Страница 11 из 11
— Да, — сказал Саша, — прямой связи нет. Знаешь, это на жизнь и смерть похоже. — Он на минуту задумался. — Они ведь тоже: вроде почти не соприкасаются. А как поглядишь вокруг — регулярно друг дружку сменяют!
Восьмого декабря 2007 года Саша собирался лететь в Симферополь. А в конце ноября, буквально за два дня до своего творческого вечера, позвонил и сказал:
— Знаешь, я думаю, мне нужен трехтомник. Не двухтомник, как думал раньше, — а именно трехтомник. Но, понимаешь, я не знаю — включать в него «Футболь» или нет? Думаю так: напишу отдельно про Эдика Стрельцова, а саму книгу «Футболь» переиздам позже. А теперь слушай самое главное: для трехтомника, который мы с тобой издадим, я напишу совершенно новую вещь. Я тебе сейчас про нее расскажу… Или лучше так: приезжай ко мне в Переделкино, после Крыма. Слушай, а почему ты не приезжаешь ко мне в Переделкино?
Я никогда не любил Переделкино. Вихри несбывшихся надежд, потоки ложных репутаций и необоснованных претензий, невидимые, но плотно осязаемые, всегда крутились — так мне казалось — над этим местом. От Переделкина я отказался.
Тогда Саша прямо по телефону рассказал вкратце, что это будет за вещь, с чего она будет начинаться, что будет в конце.
Заканчивая разговор, Саша хмыкнул:
— Что-то слишком стройно выходит. Так не бывает…

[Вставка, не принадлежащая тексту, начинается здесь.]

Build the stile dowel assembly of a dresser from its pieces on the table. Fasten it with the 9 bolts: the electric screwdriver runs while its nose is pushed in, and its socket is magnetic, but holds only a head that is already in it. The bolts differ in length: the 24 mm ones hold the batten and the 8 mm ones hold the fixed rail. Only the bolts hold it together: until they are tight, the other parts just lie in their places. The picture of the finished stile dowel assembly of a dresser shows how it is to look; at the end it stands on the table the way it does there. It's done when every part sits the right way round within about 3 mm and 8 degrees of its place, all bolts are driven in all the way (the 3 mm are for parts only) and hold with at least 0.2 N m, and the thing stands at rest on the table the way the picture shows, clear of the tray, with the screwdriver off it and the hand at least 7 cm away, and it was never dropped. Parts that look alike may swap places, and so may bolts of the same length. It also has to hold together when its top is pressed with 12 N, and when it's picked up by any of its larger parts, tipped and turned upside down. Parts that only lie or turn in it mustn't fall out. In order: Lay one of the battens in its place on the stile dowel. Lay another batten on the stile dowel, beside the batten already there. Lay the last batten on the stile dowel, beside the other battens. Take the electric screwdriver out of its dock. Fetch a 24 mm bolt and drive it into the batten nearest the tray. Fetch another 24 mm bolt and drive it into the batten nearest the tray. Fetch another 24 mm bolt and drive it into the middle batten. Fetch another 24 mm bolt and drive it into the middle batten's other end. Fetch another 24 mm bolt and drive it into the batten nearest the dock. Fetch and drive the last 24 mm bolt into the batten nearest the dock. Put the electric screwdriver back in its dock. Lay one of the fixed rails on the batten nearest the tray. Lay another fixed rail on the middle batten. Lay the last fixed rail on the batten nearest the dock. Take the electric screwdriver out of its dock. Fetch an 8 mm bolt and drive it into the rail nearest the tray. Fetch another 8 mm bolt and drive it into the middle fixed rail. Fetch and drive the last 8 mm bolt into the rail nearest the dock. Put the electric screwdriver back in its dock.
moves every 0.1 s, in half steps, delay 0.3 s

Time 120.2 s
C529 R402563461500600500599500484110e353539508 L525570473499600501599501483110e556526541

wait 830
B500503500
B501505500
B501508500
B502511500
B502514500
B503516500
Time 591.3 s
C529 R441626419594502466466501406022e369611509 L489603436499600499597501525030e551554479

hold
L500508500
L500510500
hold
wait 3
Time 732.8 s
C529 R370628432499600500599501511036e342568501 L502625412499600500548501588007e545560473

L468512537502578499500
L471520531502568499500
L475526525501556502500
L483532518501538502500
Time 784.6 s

Ни одна смерть не бывает случайной. И ни одной смерти поначалу до конца не веришь. Но если бывает вера в жизнь, то бывает, конечно, и вера в смерть.
Осенью всё того же 2007 года, мы сидели в маленьком чеченском кафе, рядом с Русским ПЕН-центром: Саша, директор Хьюстонского центра космонавтики Игорь Савельев, уже лет тридцать играющий с Сашей в футбол, и я.
Саша и Игорь рассказывали про смерть Петра Вегина и думали, как помочь его дочке, пропадающей в Америке. Потом Игорь пытался развеселить Сашу: вспоминал, как они лет пятнадцать назад обыграли в футбол журналистов-бразильцев, чем Саша долгое время гордился. Но Саша футбольную тему продолжать не хотел. Он снова и снова возвращался к судьбе Вегина, к его смерти, к тому, каково будет его родным.
Саша тогда сказал:
— Живешь — веришь в жизнь. Умрешь — поверишь в смерть. И нигде они — твои жизнь и смерть — кроме этого обманчивого и великого мгновенья веры, больше не встретятся…
Всё, что нужно сказать об Александре Ткаченко — ещё скажут.
Потому что всё ещё не кончилось: продолжает внутри самой себя жить и доформировываться его проза. Продолжает заметно улучшаться — общественное мнение о ней.
Всё объемлющий абсолют завершил круг.
Но мы-то свой круг постижения Сашиной жизни — только начинаем. И для нас, где-нибудь жизнь и смерть Саши, конечно, соединятся. Только вот где? В прозе? В стихах? В поминаниях родных, близких? А может и в самом деле, в чьём-то внезапно и резко полыхнувшем, мгновенье веры?